Should BNRs wear helmets all the time?

George Morris
This image suggests that George Morris, one of the all-time great riders, is about to mount a horse while wearing a baseball cap.

When I was a teen, many of the people I rode with, lessoned with, and admired didn’t wear helmets. Not when they were on the flat, not when they were trail riding and rarely when they were jumping. Riding in a baseball cap was pretty standard and when we did wear helmets, they weren’t nearly as protective as they were today.

Fast forward 35 years and a lot more people have jumped onto the helmet bandwagon. Helmets are more comfortable and safer, and people know more about traumatic brain injuries (TBIs) and how to prevent them. Courtney King Dye’s fall and resulting TBI had a significant impact on the riding community, especially among dressage riders — who are among the least likely of the English disciplines to wear a helmet.

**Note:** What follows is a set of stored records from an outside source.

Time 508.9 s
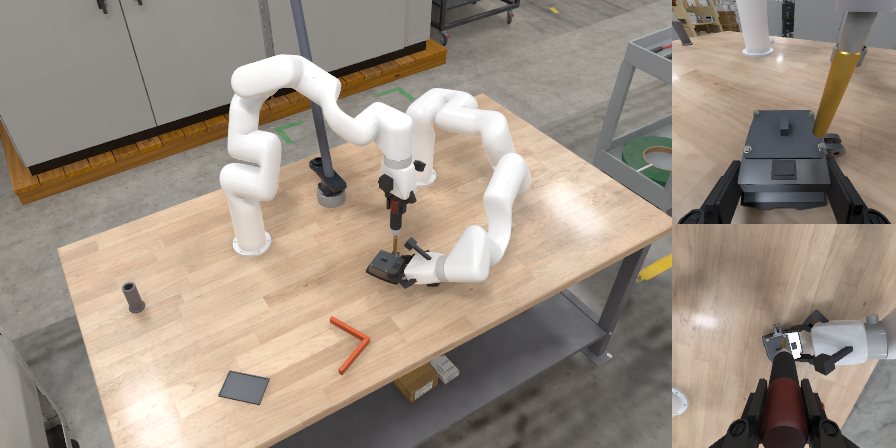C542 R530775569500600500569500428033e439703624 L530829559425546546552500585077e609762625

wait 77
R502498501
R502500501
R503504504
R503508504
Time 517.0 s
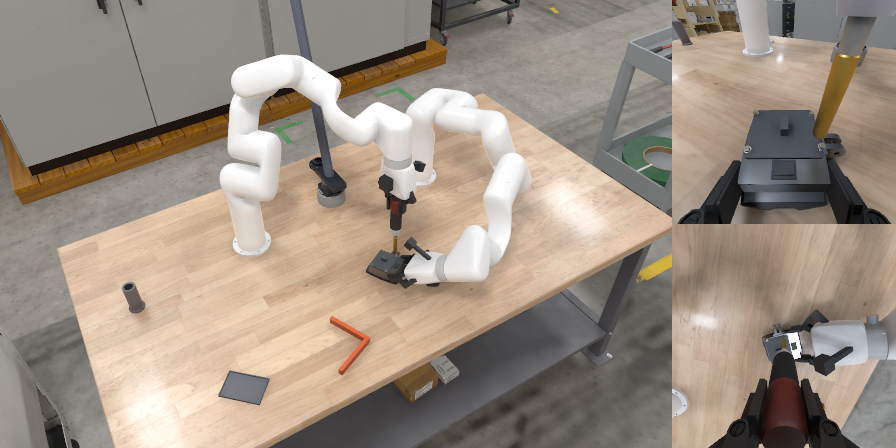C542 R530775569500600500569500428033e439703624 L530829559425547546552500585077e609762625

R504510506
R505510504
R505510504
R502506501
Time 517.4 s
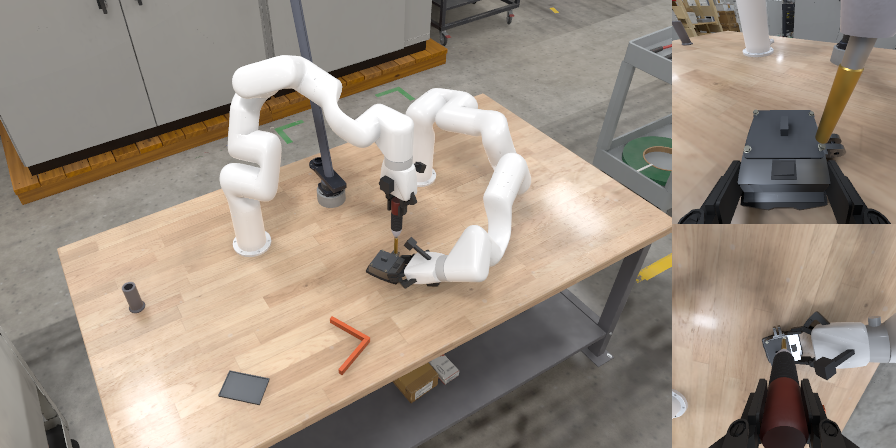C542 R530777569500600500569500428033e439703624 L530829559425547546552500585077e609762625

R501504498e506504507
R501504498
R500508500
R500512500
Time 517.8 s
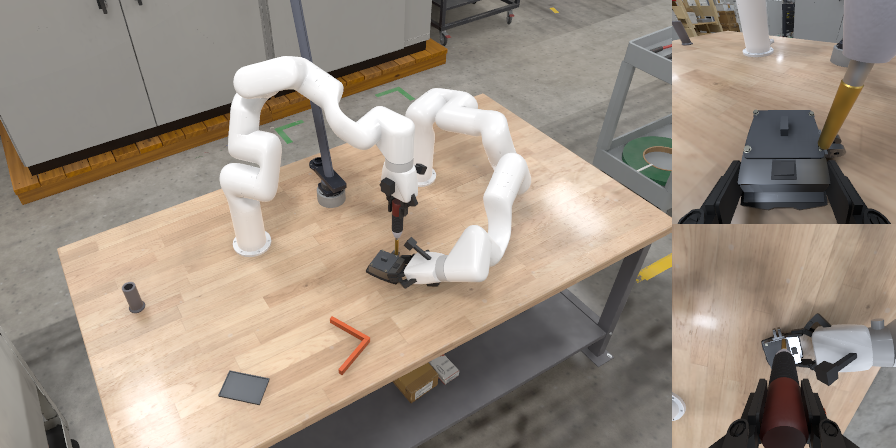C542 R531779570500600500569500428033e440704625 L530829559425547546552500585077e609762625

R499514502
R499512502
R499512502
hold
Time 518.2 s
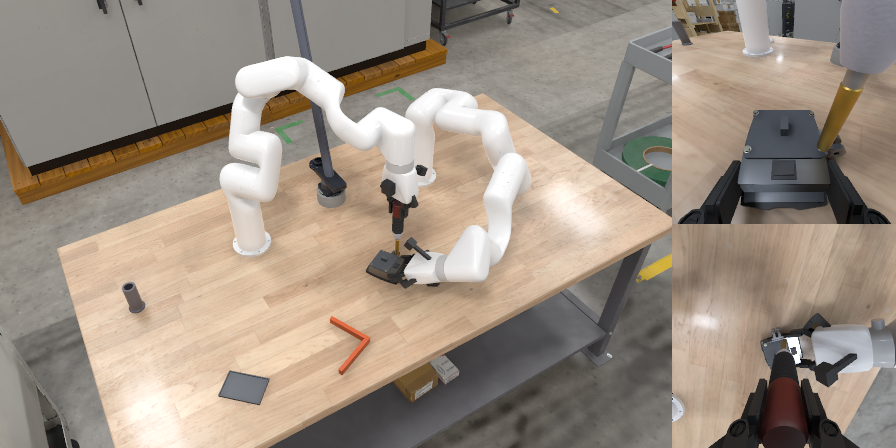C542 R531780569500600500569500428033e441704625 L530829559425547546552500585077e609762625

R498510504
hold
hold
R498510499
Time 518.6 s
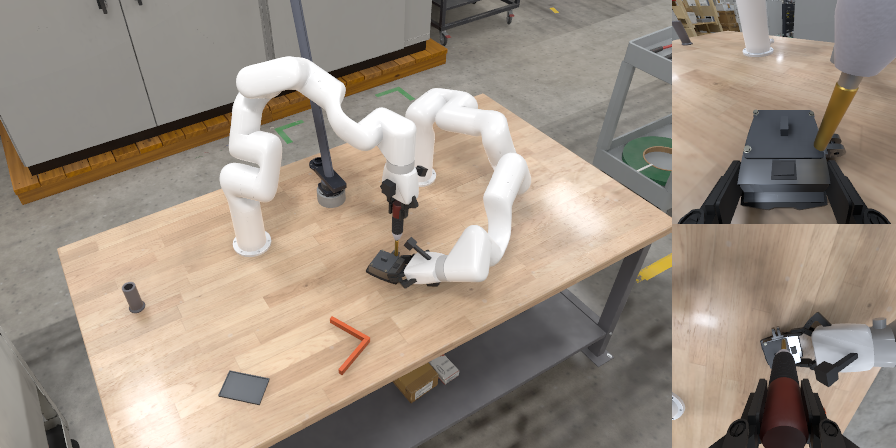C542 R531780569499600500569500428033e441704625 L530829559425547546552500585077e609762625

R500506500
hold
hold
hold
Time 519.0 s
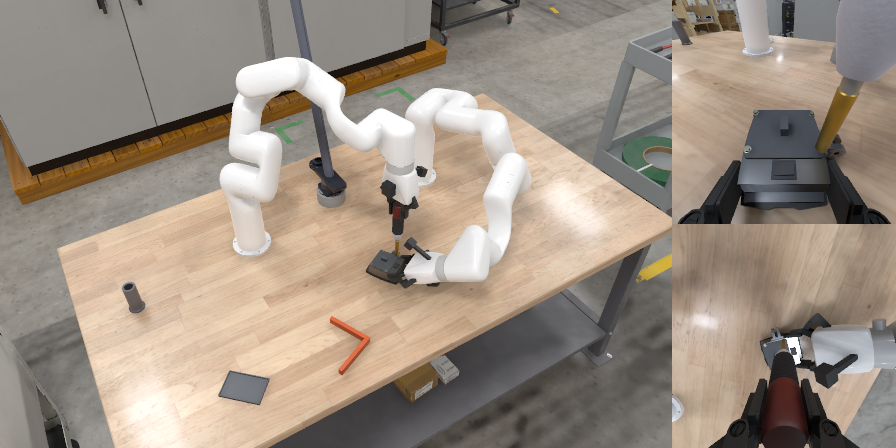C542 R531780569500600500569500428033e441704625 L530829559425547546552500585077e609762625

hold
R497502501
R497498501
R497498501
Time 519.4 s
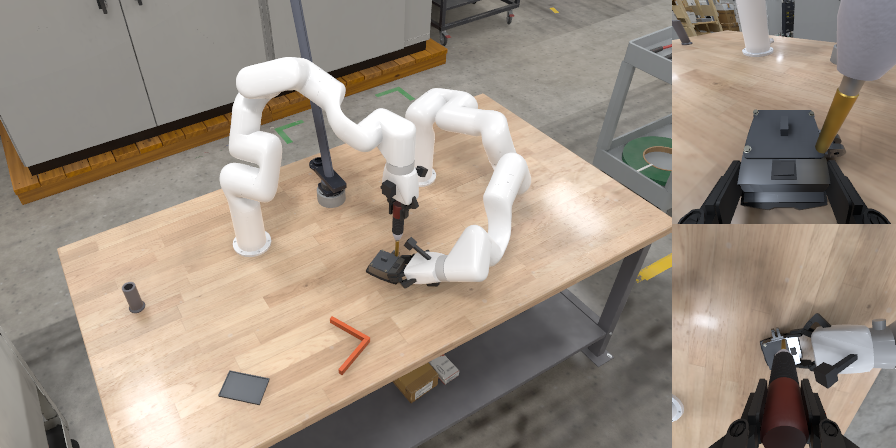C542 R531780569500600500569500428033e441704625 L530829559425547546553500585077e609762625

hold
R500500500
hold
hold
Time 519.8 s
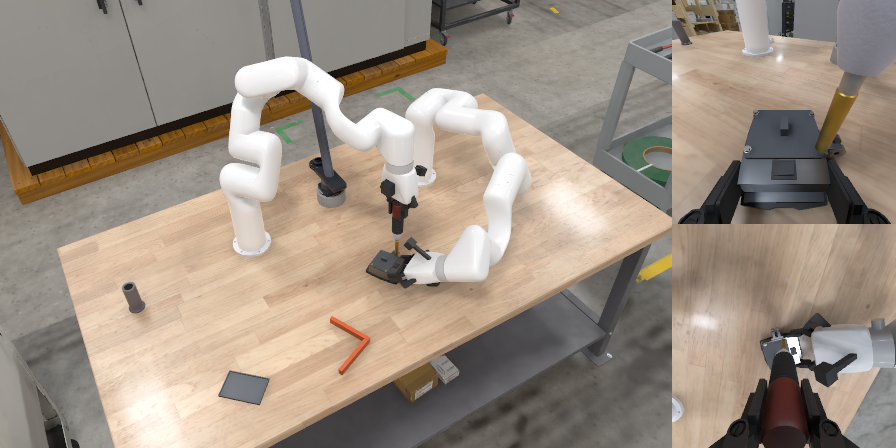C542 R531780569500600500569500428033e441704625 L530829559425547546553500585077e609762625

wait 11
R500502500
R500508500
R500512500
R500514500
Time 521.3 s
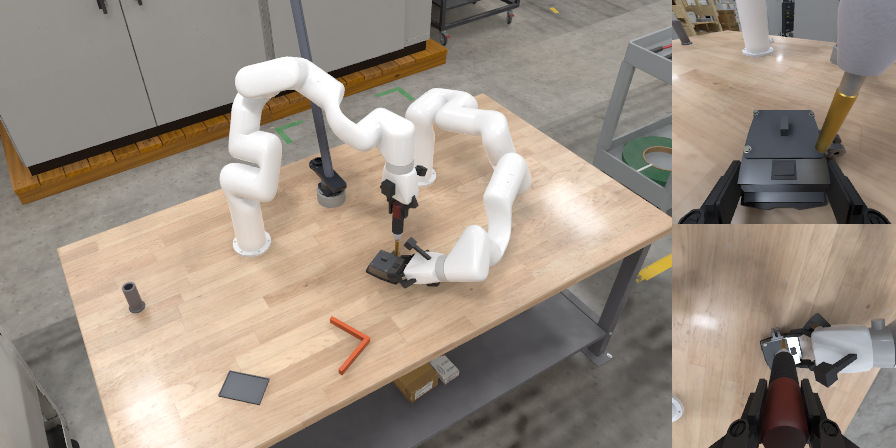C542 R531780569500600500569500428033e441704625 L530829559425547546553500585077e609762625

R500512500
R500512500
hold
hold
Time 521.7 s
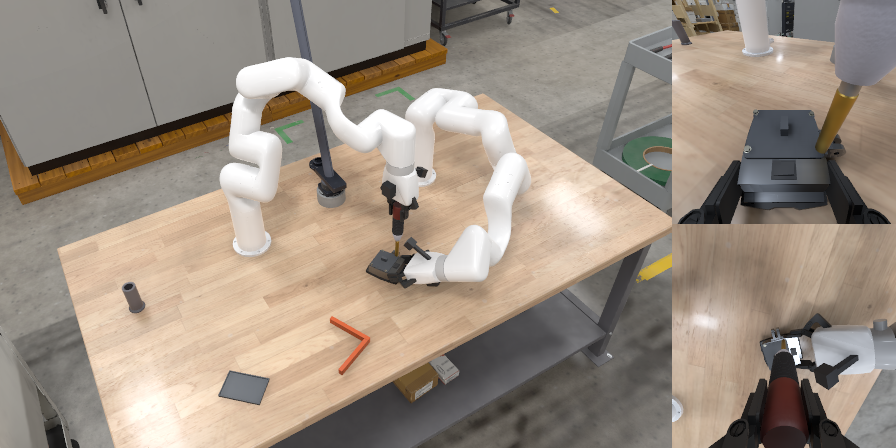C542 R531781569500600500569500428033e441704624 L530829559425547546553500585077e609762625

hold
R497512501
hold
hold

However, there are a large number of riders who still prefer to feel the wind in their hair than to suffer from helmet hair. Some of them are high profile, “Big Name Riders,” otherwise known as BNRs. We’ve probably all seen some of them — warming up at shows, riding at clinics, or choosing to wear a tophat in dressage instead of a helmet.

I’ve seen a lot of debate recently about whether as role models for young equestrians and as spokespeople for our sport, BNRs should be expected to wear a helmet when they ride. Certainly, as adults, it is their choice.  But by becoming so prominent in the sport, is there a moral obligation for them to lead the way toward improving overall safety?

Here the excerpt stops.